Kelly's career began as a high-school copyboy for the New York Journal-American.  While participating in a training program and riding with a reporter and photographer team, one night he met famed columnist and fellow ambulance-chaser Walter Winchell sitting in a street.  Winchell, a pioneering columnist and radio reporter beginning in the Roaring Twenties, was cradling in his lap the head of a car accident victim, who was gushing, "Walter! Walter!" in happiness over his brush with fame.

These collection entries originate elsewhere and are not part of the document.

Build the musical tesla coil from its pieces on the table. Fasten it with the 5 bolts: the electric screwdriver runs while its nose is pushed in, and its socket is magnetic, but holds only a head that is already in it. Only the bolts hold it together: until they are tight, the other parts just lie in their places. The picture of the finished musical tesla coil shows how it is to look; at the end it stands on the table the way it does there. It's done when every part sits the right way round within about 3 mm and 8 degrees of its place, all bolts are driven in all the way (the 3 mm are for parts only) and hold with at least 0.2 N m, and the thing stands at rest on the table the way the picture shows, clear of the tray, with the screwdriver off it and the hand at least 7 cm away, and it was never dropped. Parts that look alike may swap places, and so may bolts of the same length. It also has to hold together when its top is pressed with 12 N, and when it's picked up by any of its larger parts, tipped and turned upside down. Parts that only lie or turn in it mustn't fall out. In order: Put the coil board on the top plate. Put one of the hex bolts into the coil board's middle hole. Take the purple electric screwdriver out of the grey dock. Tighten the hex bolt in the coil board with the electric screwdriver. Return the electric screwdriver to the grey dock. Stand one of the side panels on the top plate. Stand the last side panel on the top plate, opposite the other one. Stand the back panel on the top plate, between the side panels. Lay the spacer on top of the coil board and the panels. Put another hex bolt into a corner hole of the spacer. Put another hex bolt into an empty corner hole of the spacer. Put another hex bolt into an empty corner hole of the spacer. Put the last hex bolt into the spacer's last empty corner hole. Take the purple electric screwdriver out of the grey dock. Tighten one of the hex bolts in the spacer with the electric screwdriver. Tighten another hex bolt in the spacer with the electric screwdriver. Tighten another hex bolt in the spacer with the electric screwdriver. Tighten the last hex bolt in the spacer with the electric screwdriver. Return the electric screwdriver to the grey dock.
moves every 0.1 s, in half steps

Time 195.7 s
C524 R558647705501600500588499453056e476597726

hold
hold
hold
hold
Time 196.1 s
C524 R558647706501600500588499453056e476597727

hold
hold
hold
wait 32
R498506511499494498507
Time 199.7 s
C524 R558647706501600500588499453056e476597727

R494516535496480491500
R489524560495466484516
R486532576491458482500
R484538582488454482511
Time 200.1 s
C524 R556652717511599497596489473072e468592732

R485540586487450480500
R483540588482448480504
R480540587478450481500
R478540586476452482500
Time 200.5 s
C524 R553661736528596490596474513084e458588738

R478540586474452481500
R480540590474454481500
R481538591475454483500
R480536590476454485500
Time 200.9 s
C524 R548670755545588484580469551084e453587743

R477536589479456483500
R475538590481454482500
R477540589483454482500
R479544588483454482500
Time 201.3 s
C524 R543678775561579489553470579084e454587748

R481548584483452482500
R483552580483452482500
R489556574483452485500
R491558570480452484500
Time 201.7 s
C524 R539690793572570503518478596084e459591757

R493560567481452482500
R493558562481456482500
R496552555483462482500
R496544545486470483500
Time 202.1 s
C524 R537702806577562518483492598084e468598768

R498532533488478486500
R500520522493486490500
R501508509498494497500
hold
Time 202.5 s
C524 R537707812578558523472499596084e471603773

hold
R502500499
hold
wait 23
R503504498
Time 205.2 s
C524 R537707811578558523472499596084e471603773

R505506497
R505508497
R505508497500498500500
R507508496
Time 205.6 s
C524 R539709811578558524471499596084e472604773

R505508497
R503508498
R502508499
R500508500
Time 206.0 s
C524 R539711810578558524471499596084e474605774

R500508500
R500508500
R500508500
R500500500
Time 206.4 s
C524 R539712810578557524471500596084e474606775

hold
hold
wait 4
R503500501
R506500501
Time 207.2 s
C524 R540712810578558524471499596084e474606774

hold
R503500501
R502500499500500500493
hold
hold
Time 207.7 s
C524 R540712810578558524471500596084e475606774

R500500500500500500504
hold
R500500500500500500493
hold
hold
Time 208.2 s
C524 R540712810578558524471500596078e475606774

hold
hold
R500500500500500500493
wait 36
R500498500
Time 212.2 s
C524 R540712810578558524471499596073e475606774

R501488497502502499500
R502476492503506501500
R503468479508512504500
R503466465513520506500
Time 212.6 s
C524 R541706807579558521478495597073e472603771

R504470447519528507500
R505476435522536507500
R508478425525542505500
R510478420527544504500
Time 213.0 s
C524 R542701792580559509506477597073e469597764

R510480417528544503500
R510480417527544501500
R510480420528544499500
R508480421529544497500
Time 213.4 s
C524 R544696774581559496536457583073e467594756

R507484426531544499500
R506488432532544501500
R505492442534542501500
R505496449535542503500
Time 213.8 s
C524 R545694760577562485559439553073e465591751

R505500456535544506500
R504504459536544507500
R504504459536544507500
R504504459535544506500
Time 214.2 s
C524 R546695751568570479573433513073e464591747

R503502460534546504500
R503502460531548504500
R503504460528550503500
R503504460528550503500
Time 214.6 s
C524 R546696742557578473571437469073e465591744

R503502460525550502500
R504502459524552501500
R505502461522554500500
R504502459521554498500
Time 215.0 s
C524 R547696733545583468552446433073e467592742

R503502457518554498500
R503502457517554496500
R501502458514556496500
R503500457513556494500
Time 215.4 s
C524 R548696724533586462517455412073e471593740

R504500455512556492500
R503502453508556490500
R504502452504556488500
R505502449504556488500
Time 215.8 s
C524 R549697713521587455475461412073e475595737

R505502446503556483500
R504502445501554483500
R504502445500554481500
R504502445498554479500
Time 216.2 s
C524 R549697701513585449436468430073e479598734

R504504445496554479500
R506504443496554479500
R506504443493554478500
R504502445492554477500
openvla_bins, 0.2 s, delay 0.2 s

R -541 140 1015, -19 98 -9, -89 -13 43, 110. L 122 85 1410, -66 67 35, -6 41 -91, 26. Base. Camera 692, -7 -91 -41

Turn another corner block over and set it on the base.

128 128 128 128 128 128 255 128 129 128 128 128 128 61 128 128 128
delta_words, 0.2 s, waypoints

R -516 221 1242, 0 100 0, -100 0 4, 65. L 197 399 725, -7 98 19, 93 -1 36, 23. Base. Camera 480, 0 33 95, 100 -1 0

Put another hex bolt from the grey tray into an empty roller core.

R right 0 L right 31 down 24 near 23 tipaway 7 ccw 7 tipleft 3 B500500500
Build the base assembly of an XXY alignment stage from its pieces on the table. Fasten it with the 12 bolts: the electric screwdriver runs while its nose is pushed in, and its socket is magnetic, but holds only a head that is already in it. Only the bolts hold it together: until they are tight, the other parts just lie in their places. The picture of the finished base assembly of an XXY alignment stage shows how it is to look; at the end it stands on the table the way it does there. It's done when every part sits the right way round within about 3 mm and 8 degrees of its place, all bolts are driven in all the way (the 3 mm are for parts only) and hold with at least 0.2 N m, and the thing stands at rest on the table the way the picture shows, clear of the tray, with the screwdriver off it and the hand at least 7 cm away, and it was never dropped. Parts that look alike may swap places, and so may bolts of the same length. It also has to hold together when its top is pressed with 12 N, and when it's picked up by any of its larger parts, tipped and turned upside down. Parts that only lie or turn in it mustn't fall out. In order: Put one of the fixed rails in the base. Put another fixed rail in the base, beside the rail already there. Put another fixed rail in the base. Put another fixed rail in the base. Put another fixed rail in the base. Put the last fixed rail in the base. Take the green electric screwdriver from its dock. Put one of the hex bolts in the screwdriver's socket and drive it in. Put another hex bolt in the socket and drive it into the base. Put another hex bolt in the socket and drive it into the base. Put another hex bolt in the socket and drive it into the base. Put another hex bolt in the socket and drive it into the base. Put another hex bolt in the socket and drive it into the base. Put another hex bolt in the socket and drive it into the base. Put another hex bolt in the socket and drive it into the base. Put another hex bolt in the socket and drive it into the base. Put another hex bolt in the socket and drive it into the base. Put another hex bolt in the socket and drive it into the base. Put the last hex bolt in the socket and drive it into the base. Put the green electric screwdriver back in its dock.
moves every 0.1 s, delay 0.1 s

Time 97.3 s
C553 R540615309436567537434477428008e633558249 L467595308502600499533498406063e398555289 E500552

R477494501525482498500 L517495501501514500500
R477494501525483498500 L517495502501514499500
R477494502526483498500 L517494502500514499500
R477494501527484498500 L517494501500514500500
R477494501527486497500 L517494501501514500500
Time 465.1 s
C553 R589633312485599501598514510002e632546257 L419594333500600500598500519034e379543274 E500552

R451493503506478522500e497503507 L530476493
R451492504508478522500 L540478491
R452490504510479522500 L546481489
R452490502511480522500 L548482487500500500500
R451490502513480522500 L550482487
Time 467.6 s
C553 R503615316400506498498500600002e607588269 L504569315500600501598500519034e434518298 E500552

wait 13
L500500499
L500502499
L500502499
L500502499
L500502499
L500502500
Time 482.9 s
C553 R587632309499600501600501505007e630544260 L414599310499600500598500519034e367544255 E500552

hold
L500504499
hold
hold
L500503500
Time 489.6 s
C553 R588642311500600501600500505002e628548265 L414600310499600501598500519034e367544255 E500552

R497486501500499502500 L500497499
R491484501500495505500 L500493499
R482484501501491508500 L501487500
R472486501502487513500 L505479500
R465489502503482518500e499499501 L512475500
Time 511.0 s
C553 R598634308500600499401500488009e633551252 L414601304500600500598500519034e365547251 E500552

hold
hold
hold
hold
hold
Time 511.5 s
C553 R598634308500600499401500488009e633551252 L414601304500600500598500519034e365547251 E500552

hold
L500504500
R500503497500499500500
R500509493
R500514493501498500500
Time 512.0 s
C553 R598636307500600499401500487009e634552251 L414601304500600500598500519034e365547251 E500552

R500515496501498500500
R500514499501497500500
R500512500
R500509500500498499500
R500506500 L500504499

After a stint with a New Haven newspaper and television station Kelly returned to New York to report for United Press Movietone Television News on national assignments.  His coverage of the Kennedy 1960 campaign included responsibilities as the pool reporter on Election Night at Kennedy's home in Hyannis, Massachusetts.  In February 1965, he obtained an exclusive interview for NBC with Malcom X in which the black leader correctly predicted that he would not make it through the weekend without assassination. Kelly's other work in the 1960s included first-hand reports of astronaut John Glenn's lift-off, and Soviet Premier Nikita Khrushchev's iconic speech at the United Nations banging his shoe on a desktop for emphasis.  As night editor of NBC's headquarters news desk, Kelly obtained permission from FBI Director J. Edgar Hoover for exclusive arrest footage of 13 Ku Klux Klan members for the infamous "Mississippi Burning" murders of two civil rights activists whose bodies were dumped in a swamp.  Kelly was covering the United Nations Security Council when U.S. Ambassador Henry Cabot Lodge removing a secret microphone from artwork installed in the Moscow embassy.  Soviets had given the embassy a decorative U.S. seal, but with a microphone in the eagle's beak.

Read more: John Kelly

   

Andrew KreigJustice Integrity Project Executive Director Andrew Kreig has two decades experience as an attorney and non-profit executive in Washington, DC.  An author and longtime investigative reporter, his primary focus since 2008 has been exploring allegations of official corruption and other misconduct in federal agencies.  Also, he has been a consultant and volunteer leader in advising several non-profit groups fostering cutting-edge applications within the communications industries.  In 2008, he became a senior fellow with the Schuster Institute for Investigative Journalism at Brandeis University and an affiliated research fellow with the Information Economy Project at George Mason University School of Law.  As president and CEO of the Wireless Communications Association International (WCAI) from 1996 until 2008, Kreig led its worldwide advocacy that helped create the broadband wireless industry.  Previously, he was WCAI vice president and general counsel, an associate at Latham & Watkins, law clerk to a federal judge, author of the book Spiked about the newspaper business and a longtime reporter for the Hartford Courant. A description of Spiked is here. Listed in Who’s Who in America and Who’s Who in the World from the mid-1990s and currently, he holds law degrees from the University of Chicago School of Law and from Yale Law School.  His undergraduate degree is from Cornell University.